MQTT Store and Forward allows data to be buffered locally at a client when connections are down to the MQTT Server infrastructure and deliver that data when the connection is restored. This feature is critical in most applications because if we lose connection to the MQTT Server we will lose data if it is not buffered locally. When Store and Forward is enabled and the edge node detects a disconnect to the MQTT Server, tags will be stored locally in a history store. When the edge node can reconnect to the MQTT Server, it will publish any stored tags. The rate at which these stored tags are flushed from the history store is configurable to prevent any delays in the delivery of live data.

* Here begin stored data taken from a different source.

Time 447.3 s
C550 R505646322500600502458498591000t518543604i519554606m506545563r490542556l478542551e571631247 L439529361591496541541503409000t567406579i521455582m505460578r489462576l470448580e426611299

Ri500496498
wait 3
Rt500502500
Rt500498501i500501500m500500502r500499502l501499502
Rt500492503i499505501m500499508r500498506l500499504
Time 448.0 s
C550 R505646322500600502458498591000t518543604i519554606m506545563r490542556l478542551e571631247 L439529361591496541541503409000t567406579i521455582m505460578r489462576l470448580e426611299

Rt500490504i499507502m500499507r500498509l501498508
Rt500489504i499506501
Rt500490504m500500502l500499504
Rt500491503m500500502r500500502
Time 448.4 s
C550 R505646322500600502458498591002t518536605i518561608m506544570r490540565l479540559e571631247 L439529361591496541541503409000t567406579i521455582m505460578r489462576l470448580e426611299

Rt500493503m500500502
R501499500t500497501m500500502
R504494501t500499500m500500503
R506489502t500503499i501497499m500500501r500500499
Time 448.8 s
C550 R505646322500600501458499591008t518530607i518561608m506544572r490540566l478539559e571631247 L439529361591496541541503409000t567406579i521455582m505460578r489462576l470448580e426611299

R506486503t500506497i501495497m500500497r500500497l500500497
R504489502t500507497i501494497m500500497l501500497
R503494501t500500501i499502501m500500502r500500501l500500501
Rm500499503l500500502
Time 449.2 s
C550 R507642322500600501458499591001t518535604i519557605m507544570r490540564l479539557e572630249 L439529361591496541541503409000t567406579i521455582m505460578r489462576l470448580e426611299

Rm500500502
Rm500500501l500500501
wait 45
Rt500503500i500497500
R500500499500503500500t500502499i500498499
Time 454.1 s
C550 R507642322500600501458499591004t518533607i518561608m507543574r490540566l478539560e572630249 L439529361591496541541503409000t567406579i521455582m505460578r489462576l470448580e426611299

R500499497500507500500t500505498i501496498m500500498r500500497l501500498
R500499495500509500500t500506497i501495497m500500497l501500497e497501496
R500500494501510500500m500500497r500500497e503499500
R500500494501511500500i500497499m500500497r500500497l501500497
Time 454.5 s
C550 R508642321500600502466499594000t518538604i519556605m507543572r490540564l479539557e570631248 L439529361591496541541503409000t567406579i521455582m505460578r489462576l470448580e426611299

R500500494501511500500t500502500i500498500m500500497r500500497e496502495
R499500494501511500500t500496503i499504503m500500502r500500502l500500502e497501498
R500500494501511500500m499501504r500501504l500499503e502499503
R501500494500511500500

Determining termining the settings for the MQTT Transmission History Store requires understanding the unique system properties at each Edge Node. These include the number of tags at the Edge Node and Device levels, the frequency at which these tags are changing, the required period for data storage and the RAM or disk based storage available on the Edge hardware.There are a number of factors involved in determining how much history data can be stored including but not limited to system resources such as CPU, RAM (especially when using 'In-Memory'), Disk IOPS (if using 'Disk-Backed'), the nominal tag change rate (e.g. number of tags changing per second in the system), the flush rate, bandwidth availability, whether flushing in order vs asynchronously, etc.


Tip

Review the MQTT Transmission Transmitters and Tag Trees documentation for help in identifying your Edge Node(s) and Device(s).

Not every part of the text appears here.